The method was and could have been made more valid by (The point/Explanation for the point)
Keeping same amount of background light so the LDR won’t cause an increase in current due change in background light. (Or turning off the lights in the room off to completely eliminate background light and to stop  the flicker from flurescent lights from affecting current levels)
Same light bulb so the same light intensity is trying to hit the LDR.
Same thickness of each individual tracing paper as different thickness will cause a change in light reaching LDR and therefore change in current.
Same circuit so the current of voltage around the circuit won’t differ due to the circuit being different.
Same voltage so bulb emits same intensity of light.

The method was made reliable by
Using ten separate layers of tracing paper
Measure current to 3 decimal places
Use shroud to reduce background radiation
Repeating the experiment and averaging the results
Ignoring any anomalous data and repeat to compensate

(this is where you should use your results and scientific knowledge)

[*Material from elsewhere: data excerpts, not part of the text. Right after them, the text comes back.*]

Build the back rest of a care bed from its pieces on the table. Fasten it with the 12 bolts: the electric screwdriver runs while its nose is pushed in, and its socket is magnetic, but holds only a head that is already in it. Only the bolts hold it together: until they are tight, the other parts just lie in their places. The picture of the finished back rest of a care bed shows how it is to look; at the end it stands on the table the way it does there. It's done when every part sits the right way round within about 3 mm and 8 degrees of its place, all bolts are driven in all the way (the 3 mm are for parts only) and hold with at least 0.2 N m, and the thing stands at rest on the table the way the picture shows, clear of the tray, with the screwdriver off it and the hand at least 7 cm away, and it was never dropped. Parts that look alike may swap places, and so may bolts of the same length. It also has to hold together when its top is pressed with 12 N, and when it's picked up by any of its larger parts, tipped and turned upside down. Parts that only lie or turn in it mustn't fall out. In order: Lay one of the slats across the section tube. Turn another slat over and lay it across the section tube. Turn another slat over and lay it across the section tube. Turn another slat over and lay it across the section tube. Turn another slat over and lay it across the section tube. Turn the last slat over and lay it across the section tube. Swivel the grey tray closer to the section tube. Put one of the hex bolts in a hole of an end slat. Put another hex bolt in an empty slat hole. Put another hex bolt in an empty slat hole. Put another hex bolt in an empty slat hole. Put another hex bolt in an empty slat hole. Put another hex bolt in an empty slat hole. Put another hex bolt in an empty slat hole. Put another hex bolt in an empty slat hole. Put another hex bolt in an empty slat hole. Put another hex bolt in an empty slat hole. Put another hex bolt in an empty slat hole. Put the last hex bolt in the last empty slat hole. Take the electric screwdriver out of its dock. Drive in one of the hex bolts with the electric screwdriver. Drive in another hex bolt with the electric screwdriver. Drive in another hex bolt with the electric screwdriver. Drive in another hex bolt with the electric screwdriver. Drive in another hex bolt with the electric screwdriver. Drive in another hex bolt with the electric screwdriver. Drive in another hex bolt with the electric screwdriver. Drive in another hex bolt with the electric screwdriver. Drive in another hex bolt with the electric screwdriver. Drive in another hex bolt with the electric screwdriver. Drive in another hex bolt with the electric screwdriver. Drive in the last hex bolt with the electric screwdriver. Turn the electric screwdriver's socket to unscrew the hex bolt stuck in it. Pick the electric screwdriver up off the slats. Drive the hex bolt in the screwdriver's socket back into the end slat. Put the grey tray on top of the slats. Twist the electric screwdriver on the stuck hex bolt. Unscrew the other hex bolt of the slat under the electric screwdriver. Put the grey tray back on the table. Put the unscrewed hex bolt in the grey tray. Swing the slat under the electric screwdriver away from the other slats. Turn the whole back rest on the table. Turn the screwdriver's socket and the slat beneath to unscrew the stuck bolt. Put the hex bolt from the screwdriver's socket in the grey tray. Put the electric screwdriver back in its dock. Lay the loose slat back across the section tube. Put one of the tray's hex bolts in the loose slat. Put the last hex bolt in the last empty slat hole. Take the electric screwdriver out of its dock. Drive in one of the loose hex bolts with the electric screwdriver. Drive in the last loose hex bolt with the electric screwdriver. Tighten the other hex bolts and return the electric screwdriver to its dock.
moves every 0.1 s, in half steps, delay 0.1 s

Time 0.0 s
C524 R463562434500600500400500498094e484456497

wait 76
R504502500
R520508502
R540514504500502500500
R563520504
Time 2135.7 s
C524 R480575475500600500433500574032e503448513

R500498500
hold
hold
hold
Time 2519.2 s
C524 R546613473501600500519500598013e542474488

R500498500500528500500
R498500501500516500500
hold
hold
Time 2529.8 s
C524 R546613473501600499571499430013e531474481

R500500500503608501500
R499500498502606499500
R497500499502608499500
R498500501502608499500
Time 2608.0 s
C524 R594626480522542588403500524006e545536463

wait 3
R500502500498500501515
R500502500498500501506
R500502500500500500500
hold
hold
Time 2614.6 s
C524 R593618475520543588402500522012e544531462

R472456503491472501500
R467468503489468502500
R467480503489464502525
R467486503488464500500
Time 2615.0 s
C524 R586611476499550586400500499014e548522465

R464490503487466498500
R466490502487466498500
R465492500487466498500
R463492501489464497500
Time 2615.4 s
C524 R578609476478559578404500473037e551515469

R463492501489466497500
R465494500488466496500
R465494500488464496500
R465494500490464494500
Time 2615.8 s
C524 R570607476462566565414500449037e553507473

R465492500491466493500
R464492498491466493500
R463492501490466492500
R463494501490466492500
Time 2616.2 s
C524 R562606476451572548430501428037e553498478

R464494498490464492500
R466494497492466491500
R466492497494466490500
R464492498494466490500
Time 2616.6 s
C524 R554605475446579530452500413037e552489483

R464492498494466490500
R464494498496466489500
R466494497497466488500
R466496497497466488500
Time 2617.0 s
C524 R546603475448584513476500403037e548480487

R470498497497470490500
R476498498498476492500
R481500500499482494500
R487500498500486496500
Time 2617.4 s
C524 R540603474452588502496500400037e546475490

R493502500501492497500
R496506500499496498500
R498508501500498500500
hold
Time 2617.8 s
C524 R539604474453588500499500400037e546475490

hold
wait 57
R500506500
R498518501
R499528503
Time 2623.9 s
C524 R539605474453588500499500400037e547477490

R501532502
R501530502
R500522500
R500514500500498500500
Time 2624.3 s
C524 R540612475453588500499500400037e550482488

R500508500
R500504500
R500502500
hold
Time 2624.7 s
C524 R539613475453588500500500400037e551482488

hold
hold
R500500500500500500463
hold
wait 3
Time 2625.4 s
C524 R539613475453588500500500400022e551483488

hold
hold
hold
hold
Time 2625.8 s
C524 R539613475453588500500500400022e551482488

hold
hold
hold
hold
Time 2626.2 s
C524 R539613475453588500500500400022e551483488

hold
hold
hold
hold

Ultimately, the thicker the tracing paper, the lower the current is. This is due to the tracing paper blocking some light from reaching the LDR (just like metal can block some gamma rays reaching its destination). This caused the LDR to absorb less light and therefore produce a lower current in the circuit. The graph starts off steep showing the thickness of tracing paper affects the current the most in the first few layers, then starts to level out towards the end. This just proves that the first few layers of tracing paper block out the most amount of light from reaching the LDR, while the layers after that have not as big an impact.